I don't have a clue how this would work in a self-hosted CLJS setup. Not sure there enough necessary hooks to get at the code at the correct time. Not sure how it would get the library indexes to it can generate CSS for those. Making the CSS compiler self-hostable shouldn't be an issue though.

Possible Optimizations

As of now each css will end up generating one classname, using the namespace and line/column information for the naming purposes. However, as mentioned earlier this doesn't need to be so. In addition to the .css file a lookup table may be generated. That way the class that ends up getting used in the code can be overridden. For CLJ that can be used at runtime. For CLJS this would need to be done at build time as it otherwise doesn't benefit from DCE.

Also, there may be multiple places in a codebase that have (css :px-4) and there is absolutely no need to have a specific class for each. So, one optimization is just emitting utility classnames ala tailwind. There'll also be common combinations that may also generate their own utility.

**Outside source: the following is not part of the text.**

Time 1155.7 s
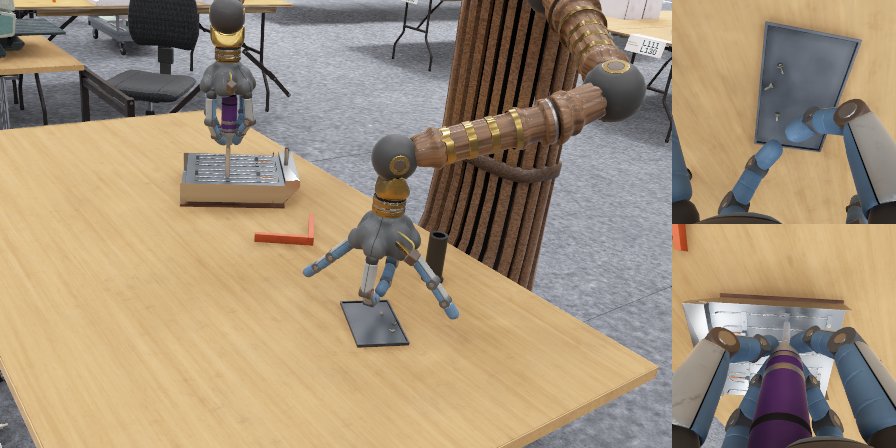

Instead of the long verbose names it could also generate short names, similar to what :advanced produces. For development however these long names are actually useful since they tell you exactly where they were defined just by looking at the name.

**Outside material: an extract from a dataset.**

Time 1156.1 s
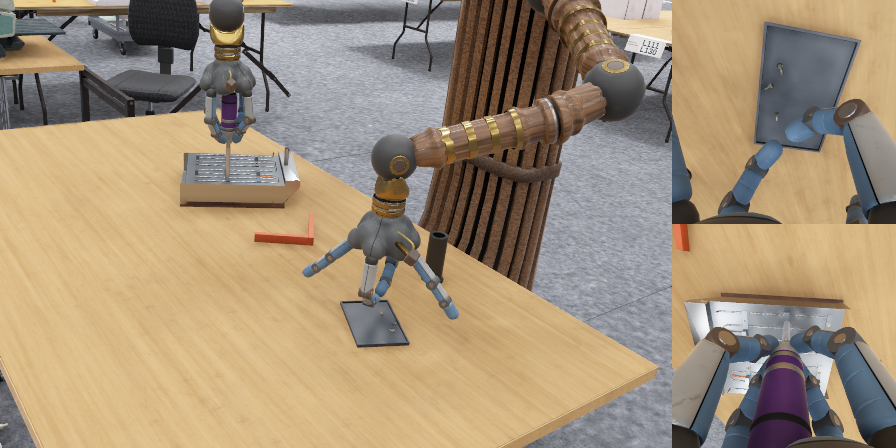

Testing should also be done if shortening is even necessary. GZIP is very good at optimizating repetition after all.

Might be useful to let use supply a list of prefixes that should be stripped. So instead of shadow_cljs_ui_components_common_LxCx you get common_LxCx with the rest stripped?

Observations

Observations made while porting the shadow-cljs UI from tailwind to purely shadow.css.

Sometimes becomes verbose

[:div.px-2]
[:div {:class "px-2"}]
;; becomes
[:div {:class (css :px-2)}]

Not bad compared to the :class variant which I prefer, so not a big deal overall. Could be alleviated by making the "indexer" extensible and able to collect other forms. As long as the picked id matches the id the macro will generate any form can be collected.

CSS Size

Prior with tailwind the generated CSS was GZIP 6.0KB (normal 23.4KB) including all the minification tailwind does.

The totally not-optimized-or-minified-still-includes-comments CSS from shadow.css gets up to GZIP 8.2 KB (normal 44.1 KB). So not at all bad. GZIP shines here, so the long classnames really don't seem to matter all that much. I expect that optimizations and duplicate removal will bring this at least to tailwind level, potentially smaller.

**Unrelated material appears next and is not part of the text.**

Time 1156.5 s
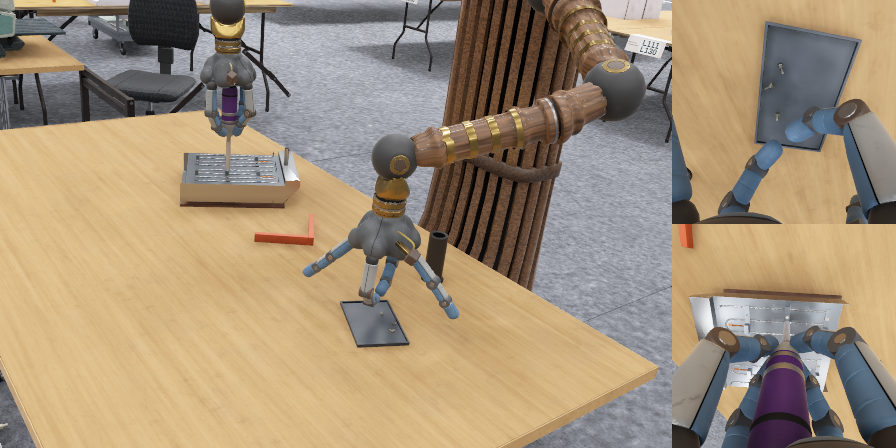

Running the generated CSS through an online CSS minifier shrinks everything to GZIP 5.4KB (normal 26.9 KB), which is then already smaller than Tailwind without even trying to minify classnames, removing duplicates or emitting all media-query'd rules grouped. Seems very promising.

Build Tooling

Build tooling is rough, but I get warnings for undefined aliases and noticed that the code I had ported had some classes that aren't defined in tailwind and did nothing. Tailwind never warned me about those.

Includes are nice

(ns shadow.cljs.ui.components.code-editor
  {:shadow.css/include ["shadow/cljs/ui/components/code-editor.css"]}
  ...)

So, when this namespace is included in the build it just includes this resource in the generated CSS as well. Similar to what webpack require("./some.css") does I guess. In the above case this is including all the CodeMirror related styles which is nice since those are not portable to shadow.css.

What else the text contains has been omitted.